AI-Assisted Documentation is the newest and least settled stage, touching the regulated, liability-bearing end of practice. Autodesk Forma, built from the site and massing analysis pioneered by Spacemaker, now extends toward documentation. SWAPP takes a narrower approach, trained on a firm's own drawing standards to convert schematic design into compliant Revit construction sets. Both remain pilots rather than industry default.
03Mapping AI onto the Stages of Work
To understand how this ecosystem actually functions in practice, it is useful to map these tools directly onto the stages of work in architecture. The integration of AI does not break the traditional phases of design; rather, it supercharges them, fundamentally altering where and how we spend our time.
In the Concept and Strategy phases (RIBA Stages 0–2), AI-generative concept tools take the lead. This is where platforms like Midjourney allow rapid visual iteration, mood and material exploration, testing spatial atmosphere before a floor plate exists. An idea that once required a week of hand-rendering or a day of modelling can now be tested visually in minutes. The number of design directions I can explore before a client presentation has grown by an order of magnitude, and that breadth changes the quality of the decision made in the room.

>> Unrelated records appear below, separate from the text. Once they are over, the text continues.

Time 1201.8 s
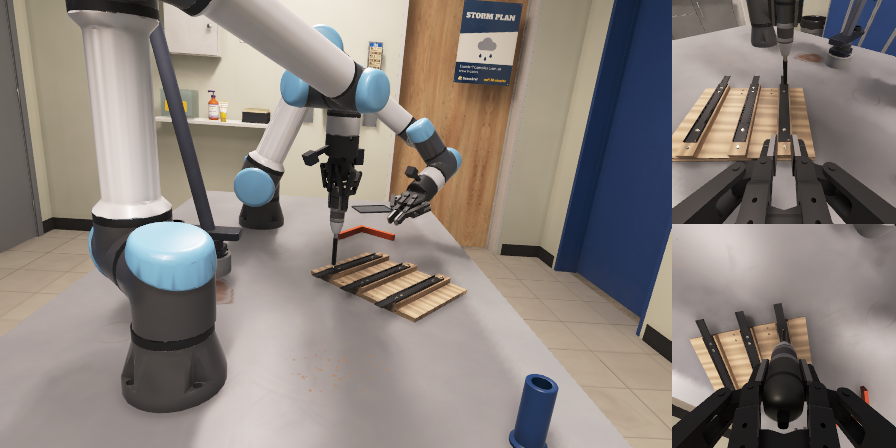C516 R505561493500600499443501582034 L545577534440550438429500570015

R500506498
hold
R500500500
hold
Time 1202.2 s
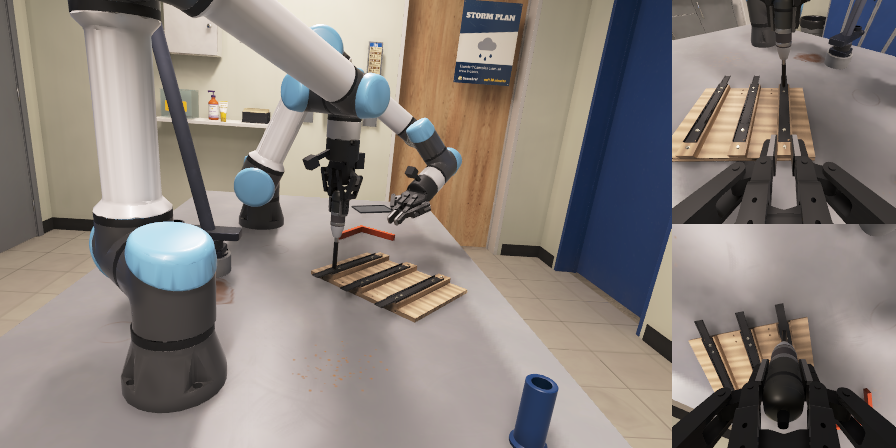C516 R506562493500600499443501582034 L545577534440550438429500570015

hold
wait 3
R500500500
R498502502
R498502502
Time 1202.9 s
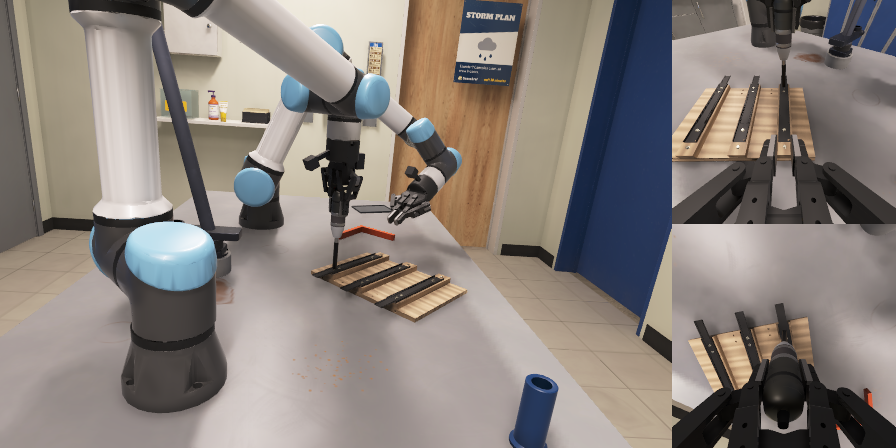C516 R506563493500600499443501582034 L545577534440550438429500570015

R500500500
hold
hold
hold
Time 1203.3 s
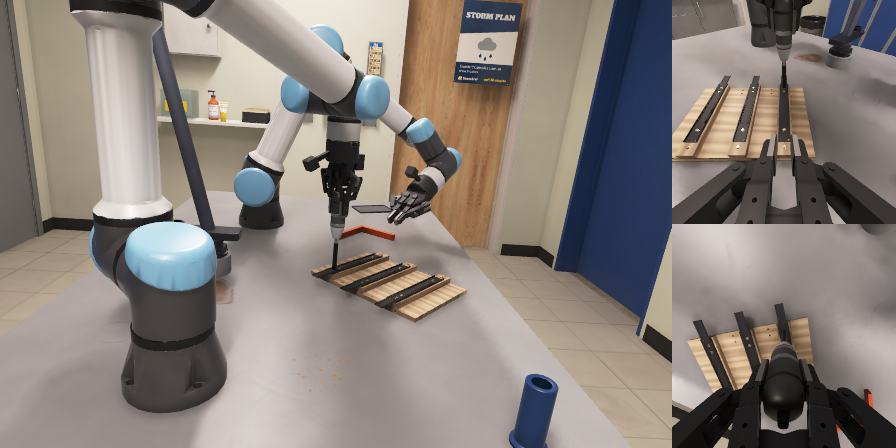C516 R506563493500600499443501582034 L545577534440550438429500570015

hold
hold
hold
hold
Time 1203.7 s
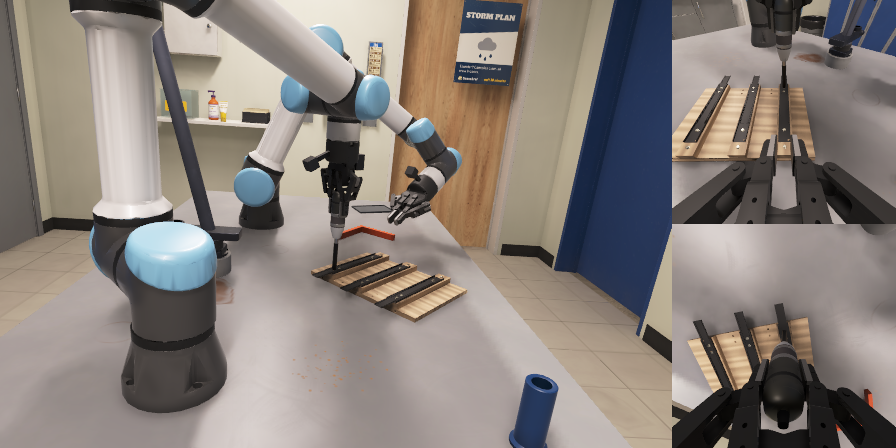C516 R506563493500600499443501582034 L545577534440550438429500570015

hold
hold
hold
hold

As the project matures through Concept Design to Spatial Coordination (RIBA Stages 2–3), AI design control and AI-aided feasibility start to take over. Here, Nano Banana and Krea are refining, directing, and communicating a design that is already taking shape. Finch, Forma, and Infrared.city enter the picture, stress-testing layout performance, climate response, and density assumptions before they become load-bearing commitments in the drawing set.

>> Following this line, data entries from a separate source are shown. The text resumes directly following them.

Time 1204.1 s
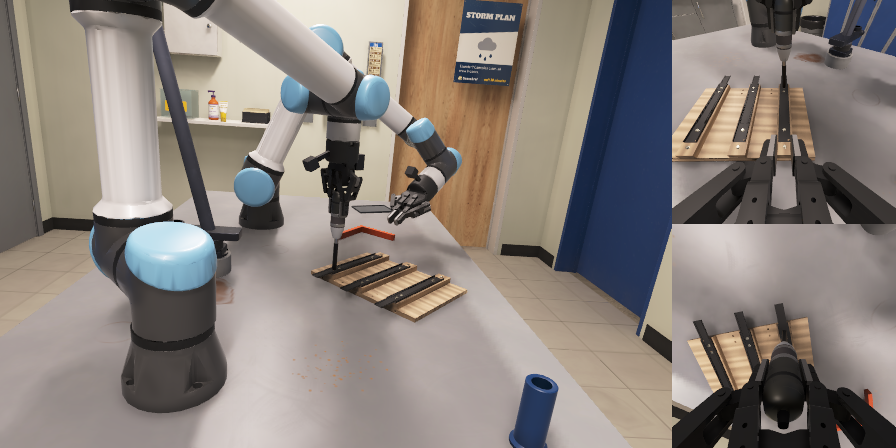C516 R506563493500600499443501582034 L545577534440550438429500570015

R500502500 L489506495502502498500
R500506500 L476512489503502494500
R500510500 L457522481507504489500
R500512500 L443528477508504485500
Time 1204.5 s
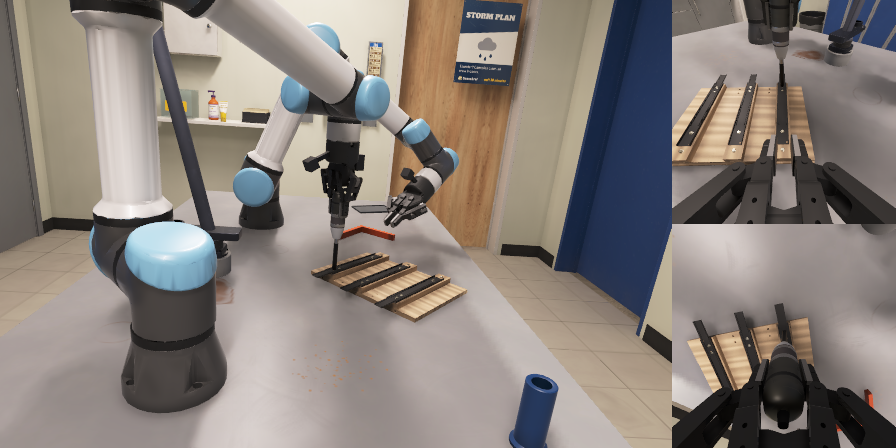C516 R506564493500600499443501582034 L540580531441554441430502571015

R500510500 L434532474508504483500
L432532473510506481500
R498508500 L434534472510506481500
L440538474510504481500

Moving into Technical Design and Construction (RIBA Stages 4–5), AI-assisted documentation begins to merge with our traditional BIM environment. While still an emerging frontier, platforms like SWAPP are starting to automate the translation of schematic models into compliant Revit construction sets, significantly reducing the manual drafting burden.
Beyond most architects' current daily roles, in the Handover and Use phases (RIBA Stages 6–7), a quieter shift is underway. AI extends the architect's relationship with the building through technologies like digital twins. Platforms such as Autodesk Tandem, integrated with IoT sensors and agentic AI, create a living digital replica of the built asset. Instead of handing over a static operation manual, architects can now deliver an intelligent system in real time. Architecture is no longer just a finished product; AI is helping to give architects a closed feedback loop on how their spatial concepts perform in reality.
04More Human, Not Less
The AI tools, the new workflow, the application per stage — together they sketch a profession in transition. AI has moved from the edges of research into the daily rhythm of practice faster than almost anyone predicted. What remains less settled is what this means for the architect standing at the centre of it.
AI has not reduced the architect's role — it has intensified it. Every image generated in seconds still requires a human to judge, direct, and discard. The workflow demands more decisions per project, not fewer. The risk is real: over-reliance on AI outputs can flatten creative ambition, and the profession must resist mistaking speed for depth.
But the opportunity is greater. Architects who master this workflow can think at a scale and pace previously impossible — testing bolder ideas earlier, communicating them more compellingly, and spending their hardest thinking where it has always mattered most: the decisions no algorithm can make.